Open
Description
Describe the bug
I would like to read all parquet files from subdirectories from s3. I am doing that in databricks. My data is partitioned by yyyy, mm, dd, hh but I want to validate the whole day at once. recursive_file_lookup
doesn't seem to work as expected,
I get
TestConnectionError: No file in bucket "my_bucket" with prefix "" and recursive file discovery set to "False" found using delimiter "/" for DataAsset "inventory_parts_asset_".
To Reproduce
import great_expectations as gx
# Get the Ephemeral Data Context
context = gx.get_context(mode="ephemeral")
assert type(context).__name__ == "EphemeralDataContext"
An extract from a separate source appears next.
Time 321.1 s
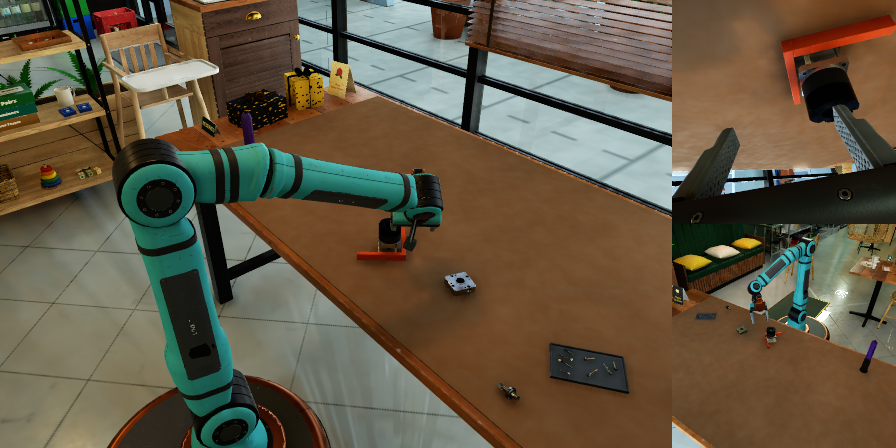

# Define the Data Source's parameters:
data_source_name = "source_name"
bucket_name = "my_bucket"
boto3_options = {
"region_name": "region",
"endpoint_url": "endpoint_url",
"aws_access_key_id": "key_id",
"aws_secret_access_key": "access_key",
}
# Create the Data Source:
data_source = context.data_sources.add_or_update_spark_s3(
name=data_source_name, bucket=bucket_name, boto3_options=boto3_options
)
asset_name = "inventory_parts_asset_"
It doesn't work:
s3_prefix = "my_prefix/yyyy=2025/mm=03/dd=09/"
data_asset = data_source.add_parquet_asset(name=asset_name, s3_prefix=s3_prefix, recursive_file_lookup=True)
It works:
s3_prefix = "my_prefix/yyyy=2025/mm=03/dd=09/hh=00/"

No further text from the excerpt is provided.